As the artists from the Box Hill painting camp became increasingly dedicated to painting the bush, they soon developed a preoccupation with using their art to capture the essence of the Australian landscape in a way that did not follow familiar European traditions but instead conveyed an original, and quintessentially Australian feel. As a result of this, as well as creating works that represented life at the camps, Roberts embarked on a series of rural genre landscapes and portraits that effectively typified the hardworking Australian lifestyle.

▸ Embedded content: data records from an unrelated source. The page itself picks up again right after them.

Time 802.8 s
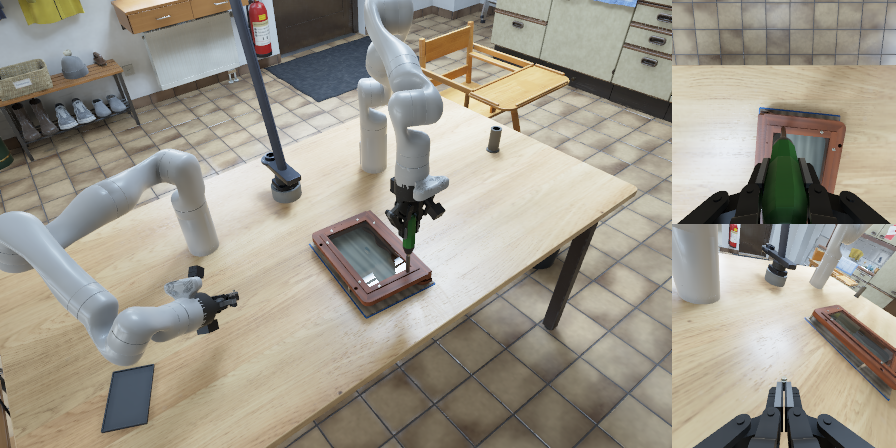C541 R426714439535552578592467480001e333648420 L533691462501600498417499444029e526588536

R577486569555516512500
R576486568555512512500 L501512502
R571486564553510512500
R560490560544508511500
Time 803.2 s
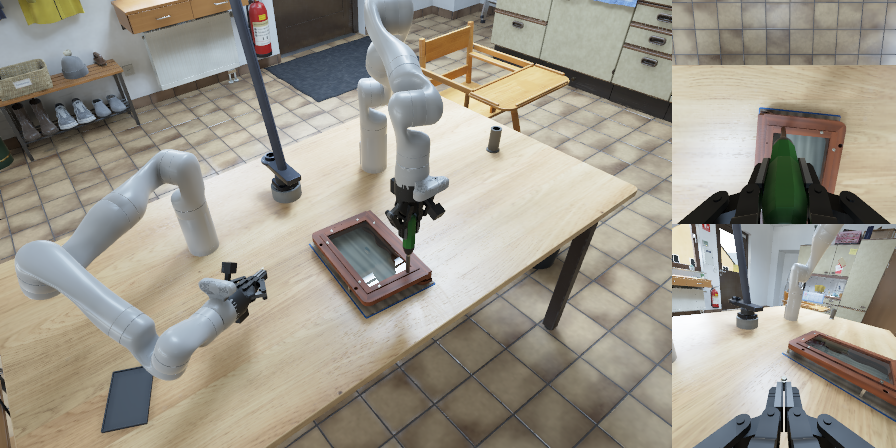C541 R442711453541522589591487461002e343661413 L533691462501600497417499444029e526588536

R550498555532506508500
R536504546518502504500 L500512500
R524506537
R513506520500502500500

Taking a passionate interest the theme of the value of ordinary working Australian people, Roberts visited a number of sheep stations in search of material for his paintings. Travelling to Brocklesby Station situated near Corowa, NSW, it was here that Roberts made a number of sketches that were later used to create one of his most famous paintings, The Shearing of the Rams in 1890. As it depicted the hardworking activities of the wool industry, that had been Australia’s first export industry and a staple of rural life, this work of Roberts reflected a strong theme that many Australians could relate to. Accordingly, The Shearing of the Rams went on to become one of the most iconic images in the history of Australian art despite the fact that it was initially criticised by critics for not fitting in with the expectations of what should constitute ‘high art’ during that time.

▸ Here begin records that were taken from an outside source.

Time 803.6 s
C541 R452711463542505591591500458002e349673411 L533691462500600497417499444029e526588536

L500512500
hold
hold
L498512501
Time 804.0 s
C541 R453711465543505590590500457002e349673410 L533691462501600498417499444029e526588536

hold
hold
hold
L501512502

Following the success of the Box Hill painting colonies, and the eventual break up of the Heidelberg School, Roberts , with the help of Arthur Streeton, went on to establish another artist’s camp at Sirius Grove in Sydney Harbour between 1891 and 1896. Here, under very strained circumstances, the two artists worked for five years.

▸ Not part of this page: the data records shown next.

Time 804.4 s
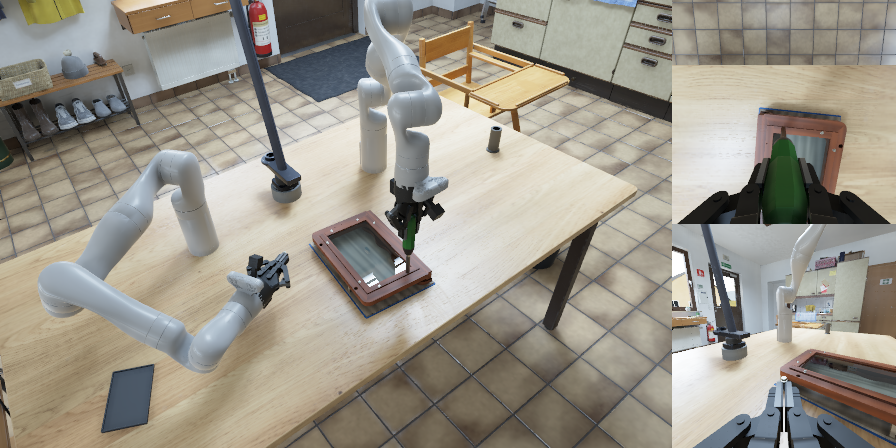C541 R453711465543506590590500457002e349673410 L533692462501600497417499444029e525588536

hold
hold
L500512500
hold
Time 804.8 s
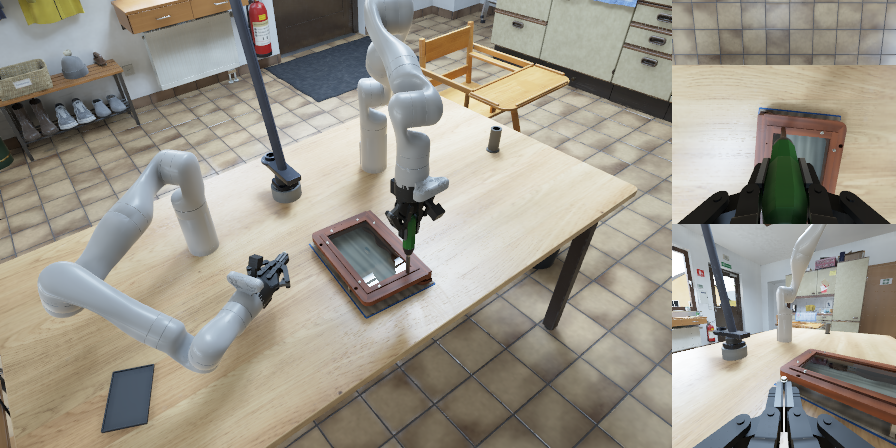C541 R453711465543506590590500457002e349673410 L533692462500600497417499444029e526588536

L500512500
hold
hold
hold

In 1896, Roberts married Elizabeth (Lillie) Williamson. In 1901 he received a £2000 commission from an art publishing firm to paint a large representation of the opening of the first Federal Parliament. Not finishing the work until 1903, the picture was named The Big Picture and was a project that proved to have devastating effects on Roberts’ artistic development. As the work took a great deal of time and energy away from the artist, it served to highlight the end of his most creative period.

After completion of The Big Picture, Roberts and his wife travelled again to Europe in 1903 where they stayed for twenty years spending time in Holland, Italy and England. Spending a majority of the time of World War 1 in England, Roberts served with the RAMC, assisting at the Wandsworth Military Hospital. Gaining only a modest reputation in London, the artist returned to Australia in 1923 to live permanently. Roberts and his wife settled at ‘Talisman’ their small cottage on half an acre in Kallista, a suburb just outside of Melbourne. Living here, Roberts enjoyed a particularly productive and happy period in his life and the artist stayed here until he died in 1931.

Throughout his career Roberts devoted a great amount of time and energy to campaigning for the cause of Australian art and promoting the innovative art of his Heidelberg colleagues. Acting as the founder and the first president of New South Wales Society of Artists , he used his prominent position to actively fight the cause of artist versus amateur.

In 1967 Roberts’ painting, Coming South was sold for $20,000 by Col. Aubrey Gibson and presented to the National Gallery of Victoria.

Today the work of Tom Roberts can be found in all major Australian State Galleries and Regional Galleries.